Boston’s Museum of Fine Arts has recently come under fire for inviting patrons to “Channel your inner Camille Monet and try on a replica of the kimono she’s wearing in La Japonaise.”

It’s worth taking a moment to look at the image they used to promote the opportunity: A white American woman pretending to be a white French woman pretending to be Japanese. There’s a lot going on there.

After several complaints from Boston’s Asian American community, the MFA has decided to remove the dress up portion of the activity, instead inviting guests to “touch and engage with” the kimonos, but “not to try on.”

I’ve seen this story pop up on my newsfeed the last few days, but it really caught my attention with the morning news announced the change from the MFA.

The (white) news anchors said that the MFA received “a small number of complaints” from a “handful of activists.” They added that the MFA initially responded that it would continue with the demonstrations, but eventually shifted their position after the complaints “went viral.”

The news anchors expressed general confusion as to why anyone was offended by the exhibit, and appeared disheartened that the MFA had changed it’s policy in response what they saw as a small number of protestors. They called it a case of “political correctness going to far.”

That got my attention.

Now. I do appreciate a general concern about the dangers of political correctness.

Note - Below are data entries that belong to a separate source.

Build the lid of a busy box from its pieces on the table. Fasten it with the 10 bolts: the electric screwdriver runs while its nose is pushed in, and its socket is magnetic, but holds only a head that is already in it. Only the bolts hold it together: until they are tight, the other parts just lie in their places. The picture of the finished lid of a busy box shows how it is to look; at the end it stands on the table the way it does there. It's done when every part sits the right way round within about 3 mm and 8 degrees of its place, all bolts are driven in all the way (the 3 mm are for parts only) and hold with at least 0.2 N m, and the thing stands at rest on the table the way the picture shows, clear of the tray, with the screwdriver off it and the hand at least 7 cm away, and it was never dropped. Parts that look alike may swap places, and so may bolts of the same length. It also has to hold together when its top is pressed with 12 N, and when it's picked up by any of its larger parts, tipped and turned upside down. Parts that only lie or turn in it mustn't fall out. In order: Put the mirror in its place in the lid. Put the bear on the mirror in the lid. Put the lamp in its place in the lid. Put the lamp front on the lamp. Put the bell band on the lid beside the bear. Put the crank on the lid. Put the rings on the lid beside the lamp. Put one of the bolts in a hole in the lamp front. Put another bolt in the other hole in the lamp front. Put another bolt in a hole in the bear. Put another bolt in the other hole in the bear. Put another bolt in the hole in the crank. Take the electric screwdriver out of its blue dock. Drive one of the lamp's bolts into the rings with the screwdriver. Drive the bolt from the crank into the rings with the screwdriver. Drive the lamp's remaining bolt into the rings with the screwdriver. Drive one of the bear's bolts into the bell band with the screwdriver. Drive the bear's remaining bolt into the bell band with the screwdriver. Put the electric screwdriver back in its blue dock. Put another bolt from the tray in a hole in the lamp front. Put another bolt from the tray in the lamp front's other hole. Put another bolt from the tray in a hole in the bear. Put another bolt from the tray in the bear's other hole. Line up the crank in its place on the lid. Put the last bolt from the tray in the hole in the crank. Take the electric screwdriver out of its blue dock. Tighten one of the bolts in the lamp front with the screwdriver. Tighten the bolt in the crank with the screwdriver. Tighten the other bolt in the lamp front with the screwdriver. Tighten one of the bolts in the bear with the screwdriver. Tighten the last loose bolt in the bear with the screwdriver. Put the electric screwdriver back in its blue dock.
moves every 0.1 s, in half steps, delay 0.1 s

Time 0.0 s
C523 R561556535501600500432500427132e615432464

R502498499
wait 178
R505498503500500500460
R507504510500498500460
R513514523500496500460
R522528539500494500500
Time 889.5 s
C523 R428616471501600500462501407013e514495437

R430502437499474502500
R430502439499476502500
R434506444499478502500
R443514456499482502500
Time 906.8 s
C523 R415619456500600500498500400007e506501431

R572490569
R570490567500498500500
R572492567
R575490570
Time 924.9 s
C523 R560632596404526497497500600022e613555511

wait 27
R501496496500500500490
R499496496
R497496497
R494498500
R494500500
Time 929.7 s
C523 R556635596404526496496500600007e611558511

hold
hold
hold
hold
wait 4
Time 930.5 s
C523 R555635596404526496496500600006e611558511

The last thing that serves a productive conversation about race is an atmosphere in which people feel shut down from expressing themselves – where they’d rather say nothing than run the risk of saying the wrong thing. This is the approach that led to the fallacy of a “color blind” society – as if denying our problems would make them go away.

But “political correctness gone to far” is also a conveniently safe out for people who don’t see – or don’t want to see – a problem.

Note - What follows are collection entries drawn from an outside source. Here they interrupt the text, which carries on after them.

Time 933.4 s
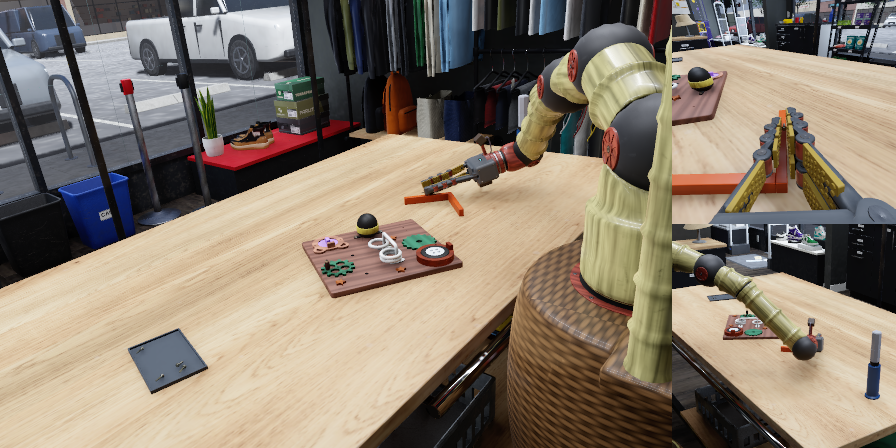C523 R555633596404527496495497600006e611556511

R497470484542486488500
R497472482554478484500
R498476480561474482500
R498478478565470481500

Frankly, when you have a group of Asian Americans saying they find an exhibit of Kimono dress-up offensive, I think you have to stop and try to understand why they feel that way. It doesn’t matter whether you don’t find it offensive – it’s about not thoughtlessly discrediting someone with a different view from you.

Blogger Evan Smith has a great post explaining why the “be Camille Monet” activity is problematic:

The painting in question, a work from 1876, is a singular example of Orientalism, a tradition in Western art that broadly caricatures regions as disparate as North Africa and East Asia with the aim of cultivating a Romantic visual language around Western cultural imperialism. Japonisme, the particular subset of Orientalism that Monet’s canvas depicts, is a loose interpretation of Japanese culture by French aesthetes marked by ornamentation, hyper-femininity and a sense of escapism bordering on pure fantasy. In La Japonaise the artificiality of the genre is underscored by the blonde wig Camille donned when posing for the painting in order to emphasize her whiteness, contrasting her body to the Otherness of her garments and surroundings.

That’s not to say we need to dismiss the artwork all together, but neither should we celebrate the Orientalism it embodies.

The painting took place less than 30 years after Commodore Perry’s “opening of Japan.” It was a time when Europeans were fascinated by the “topsy turvey” world of Japanese culture – seen as both civilized and barbaric.

In fairness, the Japanese were equally intrigued by European culture – seen as both civilized and barbaric. And there is some great Japanese art that depicts the ape-ishness of Europeans, just as European art captured the beauty and brutality they saw in Japan.

Orientalism was an important movement in European culture, and it seems reasonable that Western society should study it, seek to understand it, and possibly even celebrate the art that came out of it.

But we shouldn’t seek to recreate it.

We should seek to appreciate and understand other cultures, not seek to appropriate them. We shouldn’t celebrate their seeming exoticism, but seek to truly understand them.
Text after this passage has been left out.